[OpenAFS] Strange caching failures
Stephan Wonczak
a0033@rrz.uni-koeln.de
Thu, 28 Feb 2013 15:37:29 +0100 (CET)
Hi all!
for the past few weeks, we are struck with a very weird behavior
regarding cache updates of AFS clients. It looks like sometimes the
callback does not work and one client is stuck with an older version of
the file in question. Example:
Write to file 'foo' on client A every five minutes.
Clients B,C and D dutifully update their caches and see the updates
After some time, suddenly Client B dows not see the updates any more,
while clients C and D continue working fine.
A 'fs flush foo' on client B corrects the problem.
Other files are *NOT* affected and are updated fine on Client B.
This behavior is not really repeatable, though, sometimes it is client D
that stops working, or any other client.
When taking into account that the clients I am talking about here are
web servers, you can imagine that this behavior is less than desirable.
Now for the versions:
Clients are a mix of 1.4.x and 1.6.x (mainly 1.6.1-1.el5 and 1.4.12-el5,
with other versions thrown into the mix).

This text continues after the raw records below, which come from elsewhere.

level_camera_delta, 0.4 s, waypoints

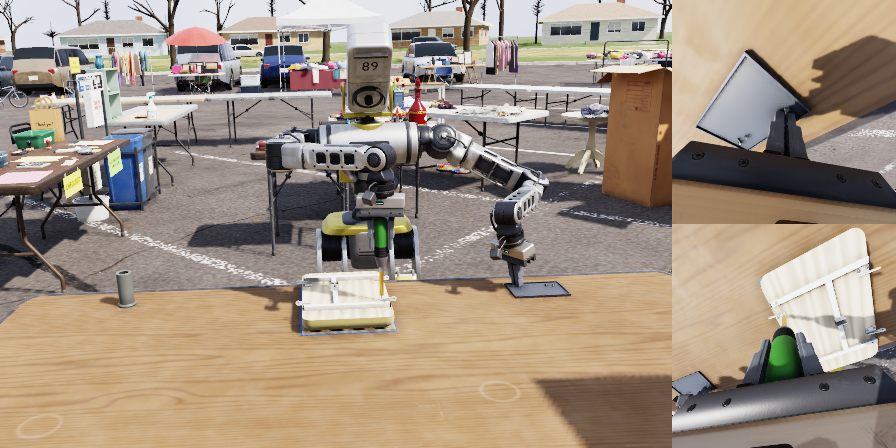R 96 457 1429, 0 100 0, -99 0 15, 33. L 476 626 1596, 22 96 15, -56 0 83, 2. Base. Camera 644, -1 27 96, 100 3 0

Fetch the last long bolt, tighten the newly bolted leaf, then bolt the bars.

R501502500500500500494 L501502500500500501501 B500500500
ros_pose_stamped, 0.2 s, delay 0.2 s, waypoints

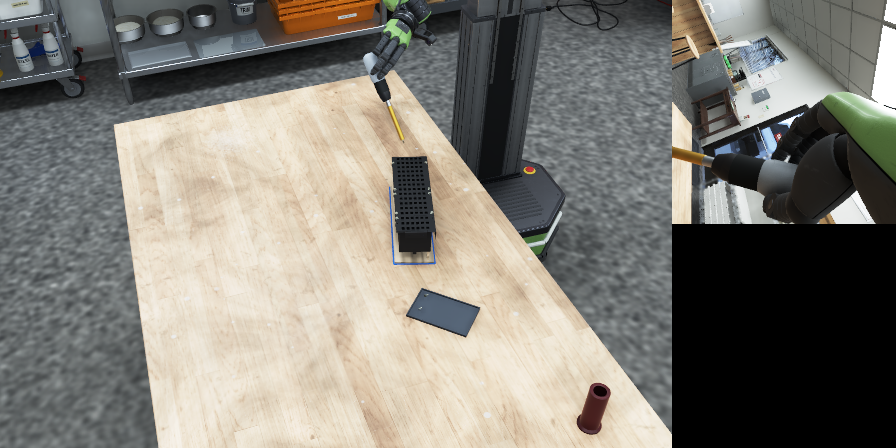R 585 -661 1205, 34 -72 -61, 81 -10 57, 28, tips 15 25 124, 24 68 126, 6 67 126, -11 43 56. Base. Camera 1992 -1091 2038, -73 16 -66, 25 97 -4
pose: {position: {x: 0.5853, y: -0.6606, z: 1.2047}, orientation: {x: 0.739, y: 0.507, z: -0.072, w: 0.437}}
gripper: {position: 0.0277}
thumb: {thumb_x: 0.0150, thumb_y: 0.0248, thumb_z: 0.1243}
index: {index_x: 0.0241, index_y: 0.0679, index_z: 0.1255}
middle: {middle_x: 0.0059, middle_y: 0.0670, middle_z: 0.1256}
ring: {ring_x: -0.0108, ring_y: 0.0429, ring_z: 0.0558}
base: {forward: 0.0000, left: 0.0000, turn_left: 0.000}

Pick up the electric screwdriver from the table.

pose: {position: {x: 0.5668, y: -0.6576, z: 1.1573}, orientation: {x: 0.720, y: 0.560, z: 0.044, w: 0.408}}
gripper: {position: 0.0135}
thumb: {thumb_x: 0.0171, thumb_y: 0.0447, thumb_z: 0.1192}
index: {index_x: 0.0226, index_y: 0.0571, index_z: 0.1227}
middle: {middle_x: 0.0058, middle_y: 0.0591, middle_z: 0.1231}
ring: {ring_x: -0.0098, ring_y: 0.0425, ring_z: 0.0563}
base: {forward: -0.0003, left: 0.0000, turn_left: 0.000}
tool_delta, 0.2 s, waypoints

Servers are version 1.4.11-el5.
OS on both clients and server is RHEL5
It might be a coincidence, but we became aware of this problem shortly
after updating a bunch of clients to 1.6.1-1.el5.
Any ideas on how to go about debugging this?
Dipl. Chem. Dr. Stephan Wonczak
Regionales Rechenzentrum der Universitaet zu Koeln (RRZK)
Universitaet zu Koeln, Weyertal 121, 50931 Koeln
Tel: +49/(0)221/470-89583, Fax: +49/(0)221/470-89625